Enfin il fait appel à l’expression "Seigneur Jésus", expression qui est une confession de foi, porte du salut : "Si de ta bouche tu confesses que Jésus est Seigneur, et si dans ton cœur que Dieu l’a ressuscité des morts, tu seras sauvé." (Romains 10, 9).
La clé du mystère de Jésus, c’est l’amour. Paul en est convaincu et, en écrivant son hymne à la charité de la première épître aux Corinthiens (chapitre 13), il nous trace le portrait de Jésus lui-même.
En définitive, Paul ne raconte pas Jésus de Nazareth. Il ne parle que du Christ ressuscité qui l’a saisi sur le chemin de Damas. Il en parle comme d’un vivant qu’il connaît de la meilleure connaissance qui soit, celle de l’amour.

Pour aller plus loin avec nos élèves…
Et si on s’arrêtait sur les noms de Jésus…
Nous venons de le voir dans cette analyse rapide des visages de Jésus tant dans les quatre évangiles que dans les Actes ou chez Paul, les noms donnés à Jésus ne manquent pas. Chacun dit quelque chose de lui. Avec les enfants, il peut être intéressant d’aller à la découverte de ces noms.

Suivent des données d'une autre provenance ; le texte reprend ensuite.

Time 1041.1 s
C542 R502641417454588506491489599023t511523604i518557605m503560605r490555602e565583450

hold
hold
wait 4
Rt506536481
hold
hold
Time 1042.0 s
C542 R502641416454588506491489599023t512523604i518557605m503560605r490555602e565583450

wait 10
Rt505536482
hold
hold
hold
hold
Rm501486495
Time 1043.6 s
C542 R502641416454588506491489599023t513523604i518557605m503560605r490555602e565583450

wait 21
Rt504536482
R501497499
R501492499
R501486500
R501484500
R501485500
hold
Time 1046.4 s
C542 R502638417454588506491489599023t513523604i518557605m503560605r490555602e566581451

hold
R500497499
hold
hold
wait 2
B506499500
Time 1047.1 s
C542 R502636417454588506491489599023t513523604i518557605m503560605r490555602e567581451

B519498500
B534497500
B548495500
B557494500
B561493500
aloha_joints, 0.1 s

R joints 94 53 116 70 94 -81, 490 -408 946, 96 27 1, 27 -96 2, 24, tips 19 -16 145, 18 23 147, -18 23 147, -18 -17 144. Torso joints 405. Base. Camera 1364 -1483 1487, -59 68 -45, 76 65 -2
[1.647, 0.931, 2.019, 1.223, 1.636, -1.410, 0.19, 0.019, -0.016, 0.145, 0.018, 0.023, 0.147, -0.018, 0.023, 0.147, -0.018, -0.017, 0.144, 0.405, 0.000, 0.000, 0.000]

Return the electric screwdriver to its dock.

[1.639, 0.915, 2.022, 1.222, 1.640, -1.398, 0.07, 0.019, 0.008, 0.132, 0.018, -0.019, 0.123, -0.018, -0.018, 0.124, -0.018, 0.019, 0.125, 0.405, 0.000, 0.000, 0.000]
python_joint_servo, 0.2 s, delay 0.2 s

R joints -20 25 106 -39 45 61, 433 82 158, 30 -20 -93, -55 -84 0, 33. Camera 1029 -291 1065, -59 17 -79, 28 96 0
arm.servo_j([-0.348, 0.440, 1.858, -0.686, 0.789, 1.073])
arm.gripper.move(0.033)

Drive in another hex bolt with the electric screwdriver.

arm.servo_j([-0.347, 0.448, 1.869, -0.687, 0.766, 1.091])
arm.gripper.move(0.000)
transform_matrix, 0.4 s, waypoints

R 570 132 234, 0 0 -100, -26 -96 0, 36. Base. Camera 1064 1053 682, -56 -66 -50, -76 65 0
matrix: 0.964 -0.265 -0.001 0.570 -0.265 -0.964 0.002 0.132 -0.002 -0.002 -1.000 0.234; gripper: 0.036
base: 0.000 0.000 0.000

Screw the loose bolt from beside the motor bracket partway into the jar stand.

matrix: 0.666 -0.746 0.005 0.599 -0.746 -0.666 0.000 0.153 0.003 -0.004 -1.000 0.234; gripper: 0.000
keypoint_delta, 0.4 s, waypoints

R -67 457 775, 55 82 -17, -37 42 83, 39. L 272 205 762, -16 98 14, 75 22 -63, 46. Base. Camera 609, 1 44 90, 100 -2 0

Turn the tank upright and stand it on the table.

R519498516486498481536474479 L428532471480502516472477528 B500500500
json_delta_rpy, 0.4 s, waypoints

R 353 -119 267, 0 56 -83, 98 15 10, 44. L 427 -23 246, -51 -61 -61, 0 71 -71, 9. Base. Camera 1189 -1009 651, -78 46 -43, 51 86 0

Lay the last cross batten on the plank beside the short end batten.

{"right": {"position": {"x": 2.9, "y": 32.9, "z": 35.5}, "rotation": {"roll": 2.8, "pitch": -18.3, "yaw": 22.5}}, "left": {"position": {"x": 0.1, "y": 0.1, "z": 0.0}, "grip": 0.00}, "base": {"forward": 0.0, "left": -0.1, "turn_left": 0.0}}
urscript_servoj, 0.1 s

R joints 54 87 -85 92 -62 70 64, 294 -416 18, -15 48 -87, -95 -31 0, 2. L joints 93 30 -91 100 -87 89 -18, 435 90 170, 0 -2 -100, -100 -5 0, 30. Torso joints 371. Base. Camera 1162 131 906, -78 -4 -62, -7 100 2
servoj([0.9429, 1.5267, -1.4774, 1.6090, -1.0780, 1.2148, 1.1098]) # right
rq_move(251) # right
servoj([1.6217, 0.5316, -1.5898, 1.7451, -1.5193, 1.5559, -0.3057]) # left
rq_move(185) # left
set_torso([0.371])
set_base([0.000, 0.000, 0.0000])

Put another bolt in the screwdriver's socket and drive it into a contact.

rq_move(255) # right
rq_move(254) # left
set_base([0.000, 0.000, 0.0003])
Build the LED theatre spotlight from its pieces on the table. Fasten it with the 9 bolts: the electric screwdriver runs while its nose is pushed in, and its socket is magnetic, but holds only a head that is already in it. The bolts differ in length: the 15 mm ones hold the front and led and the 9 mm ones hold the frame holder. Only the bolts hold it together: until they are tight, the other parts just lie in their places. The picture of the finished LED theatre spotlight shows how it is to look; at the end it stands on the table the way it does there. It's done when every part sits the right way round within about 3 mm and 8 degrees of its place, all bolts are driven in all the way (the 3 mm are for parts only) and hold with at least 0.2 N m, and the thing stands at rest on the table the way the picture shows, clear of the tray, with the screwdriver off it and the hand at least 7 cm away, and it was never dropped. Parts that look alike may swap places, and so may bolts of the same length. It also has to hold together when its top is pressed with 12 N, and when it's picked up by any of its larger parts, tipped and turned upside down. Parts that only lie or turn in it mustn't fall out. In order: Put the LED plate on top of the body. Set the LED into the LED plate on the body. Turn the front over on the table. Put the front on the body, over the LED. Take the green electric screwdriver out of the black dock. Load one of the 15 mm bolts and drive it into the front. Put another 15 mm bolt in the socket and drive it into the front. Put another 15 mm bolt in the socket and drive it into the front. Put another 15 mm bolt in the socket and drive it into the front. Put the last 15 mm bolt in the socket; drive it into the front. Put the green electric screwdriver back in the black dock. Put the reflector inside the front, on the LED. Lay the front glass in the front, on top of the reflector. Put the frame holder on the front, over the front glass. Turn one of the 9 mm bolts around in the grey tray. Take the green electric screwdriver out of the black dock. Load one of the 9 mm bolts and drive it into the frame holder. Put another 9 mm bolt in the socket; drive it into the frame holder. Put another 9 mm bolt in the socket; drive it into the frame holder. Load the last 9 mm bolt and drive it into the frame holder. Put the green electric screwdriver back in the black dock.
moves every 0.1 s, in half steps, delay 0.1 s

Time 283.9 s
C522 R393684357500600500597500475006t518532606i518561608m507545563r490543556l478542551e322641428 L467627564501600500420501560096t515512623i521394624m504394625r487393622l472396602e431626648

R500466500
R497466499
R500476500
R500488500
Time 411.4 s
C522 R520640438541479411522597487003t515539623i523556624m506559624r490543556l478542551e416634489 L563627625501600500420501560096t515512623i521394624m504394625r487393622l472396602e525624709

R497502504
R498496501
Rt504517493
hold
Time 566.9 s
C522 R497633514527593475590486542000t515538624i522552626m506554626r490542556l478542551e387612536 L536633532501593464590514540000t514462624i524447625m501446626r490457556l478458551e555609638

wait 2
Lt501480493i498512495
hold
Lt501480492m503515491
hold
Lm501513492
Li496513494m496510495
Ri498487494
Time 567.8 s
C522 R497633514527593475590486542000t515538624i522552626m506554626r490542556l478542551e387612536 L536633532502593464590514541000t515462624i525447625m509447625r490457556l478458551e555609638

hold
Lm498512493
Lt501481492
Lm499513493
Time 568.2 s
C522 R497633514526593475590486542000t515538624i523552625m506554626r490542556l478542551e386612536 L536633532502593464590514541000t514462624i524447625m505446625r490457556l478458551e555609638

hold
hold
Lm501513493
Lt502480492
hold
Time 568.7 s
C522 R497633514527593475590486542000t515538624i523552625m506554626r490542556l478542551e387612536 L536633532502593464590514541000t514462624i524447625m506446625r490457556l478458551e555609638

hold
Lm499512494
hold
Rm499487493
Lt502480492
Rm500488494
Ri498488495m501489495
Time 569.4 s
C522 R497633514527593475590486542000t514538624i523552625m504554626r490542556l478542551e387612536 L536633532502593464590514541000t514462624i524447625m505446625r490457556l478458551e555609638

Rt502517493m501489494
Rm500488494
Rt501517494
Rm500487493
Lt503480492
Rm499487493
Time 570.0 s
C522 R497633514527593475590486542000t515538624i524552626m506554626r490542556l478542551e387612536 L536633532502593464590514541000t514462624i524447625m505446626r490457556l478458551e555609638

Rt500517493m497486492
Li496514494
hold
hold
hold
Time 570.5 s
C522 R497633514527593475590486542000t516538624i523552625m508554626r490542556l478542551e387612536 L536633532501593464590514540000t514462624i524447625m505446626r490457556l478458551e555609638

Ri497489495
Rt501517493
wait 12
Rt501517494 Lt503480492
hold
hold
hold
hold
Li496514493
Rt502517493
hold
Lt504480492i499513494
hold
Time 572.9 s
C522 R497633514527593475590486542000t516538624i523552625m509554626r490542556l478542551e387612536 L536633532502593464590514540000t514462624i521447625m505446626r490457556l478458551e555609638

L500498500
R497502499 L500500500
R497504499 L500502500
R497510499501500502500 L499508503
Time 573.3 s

Première étape : se donner un temps pour que chacun apporte ce qu’il connaît à partir de son expérience. Il y a d’abord le nom de Jésus connu de tous, mais aussi sans doute Christ ou encore Emmanuel, Agneau de Dieu… Tout va dépendre de ce que chaque enfant vit dans ce domaine…
Seconde étape : à partir d’une fiche sur laquelle on a repris quelques textes des Evangiles, inviter les élèves à relever les noms donnés à Jésus.
Troisième étape : un temps de partage des découvertes avec un apport pour mieux faire comprendre le sens de ces noms (il importe que l’animateur reste très simple dans ce qu’il fournit comme élément).
Quatrième étape : et si chacun tentait soit d’illustrer l’un de ces noms par un dessin soit d’écrire une ou deux phrases en guise de prière.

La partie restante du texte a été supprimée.